Plaintiff and his lawyer from the outset (actually prior to filing the case) engaged in a joint effort to convert a “ ‘simple straightforward debt collection action into a full-fledged assault’”5 directed against Defendant Kap-lan and his status as a lawyer — debt collector. This plan was not limited to recovery of statutory damages.6

*1029Sanctions awarded in this case pursuant to Rule 11 are also appropriate under 28 U.S.C. § 1927 and 15 U.S.C. § 1692k(a)(3).

I find that Plaintiff, together with his attorney, Michael C. Shaw cooperated in drafting the complaint and the harassing nature of their activities, and that each should be responsible for monetary sanctions imposed by the Court.

The Court of Appeals found that Plaintiffs appeal was not frivolous and concluded that it “must deny” Defendant’s request for attorneys’ fees on appeal.

Plaintiffs 1682g claim was not frivolous and the denial of that claim would not support an award of attorney’s fees to Defendant as to that claim. After reviewing Defendant’s fee application and the record before this Court, I find that $2,250.00 of the fees (15 hours @ $150.00 per hour) claimed by Defendant are reasonably associated with the 1682g claim.

Accordingly, the Court being fully advised,

IT IS ORDERED awarding attorneys’ fees of $6,250.00 to Defendant as sanctions, together with costs in this Court of $145.70 and Court of Appeals costs of $265.60.

IT IS FURTHER ORDERED that the Clerk enter judgment in favor of Defendant and against Plaintiff Christopher M. Terran and Michael C. Shaw, jointly and severally as sanctions, in the total amount of $6,250.00.

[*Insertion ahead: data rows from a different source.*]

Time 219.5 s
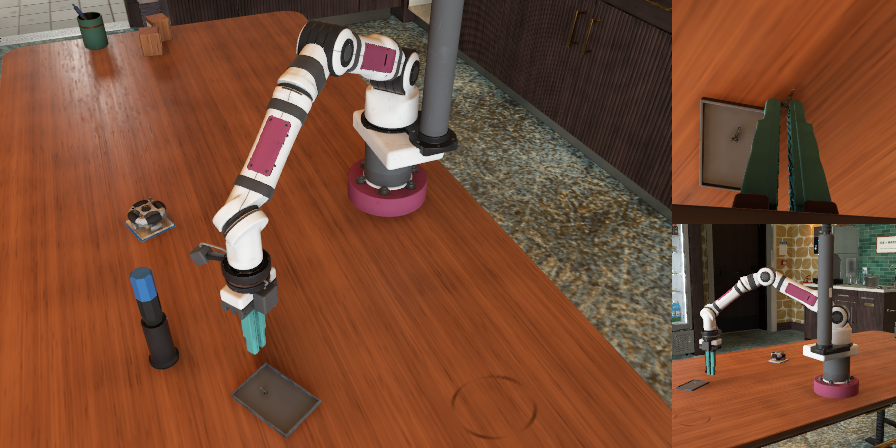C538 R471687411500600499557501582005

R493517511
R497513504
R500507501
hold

IT IS FURTHER ORDERED that the Clerk enter Judgment in the amount of $411.30, in favor of Defendant and against Plaintiff Christopher M. Terran, for costs.

. Plaintiff requested the Court to order Defendant’s counsel "to submit to it his fee agreement with defendant.” Plaintiff asserted, "It is anticipated that Mr. Hammerman is not likely to comply with this request since examination of the fee agreement would obviously show Ms. Schwartz-bard’s services were not being billed to Defendant at a [sic] $150.00 per hour.” (dkt.58, p.2). Contrary to Plaintiff’s anticipation, a copy of the fee agreement was filed without an order of court and it reflected that firm services were to be billed at "$150.00 per hour." This same information was included in Mr. Hammerman’s Affidavit (dkt.57) previously filed with the Court on April 21, 1997.

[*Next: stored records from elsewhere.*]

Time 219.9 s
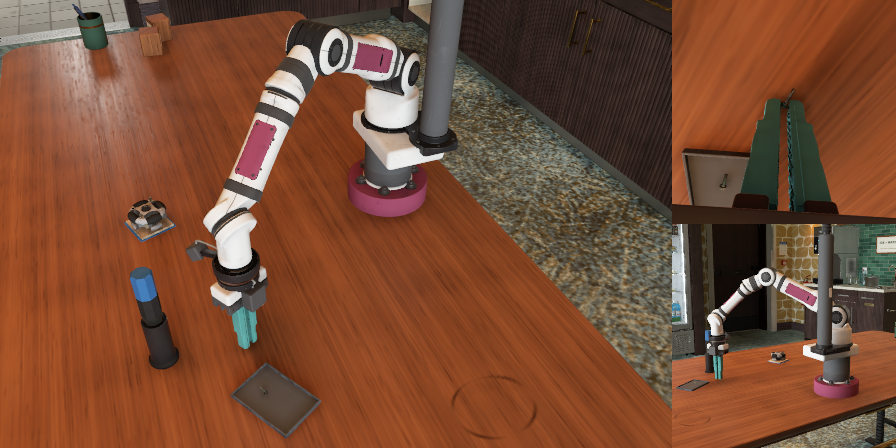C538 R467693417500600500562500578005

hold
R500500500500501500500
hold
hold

. These withdrawn claims included allegations that Defendant engaged in a "campaign of de- . ceptive, unfair and abusive debt collection practices," that Plaintiff “suffered mental or emotional distress” and a prayer for punitive damages.

.The statement that "in an attempt to fairly compensate defendant, counsel undersigned [Shaw] would agree to reimburse defendant’s estate in the amount of $500.00 as and for its reasonable attorney fees in this matter” is captious, at best.

. See Salstrom v. Citicorp Credit Services, Inc., 74 F.3d 183, 185 (9th Cir.1996).

. Personal attacks on opposing counsel’s competency or character are never appropriate. I note by way of example, the assertion by Plaintiff’s counsel that defense counsel "greedily *1029and unethically requested compensation____" (dkt. 58, p. 3).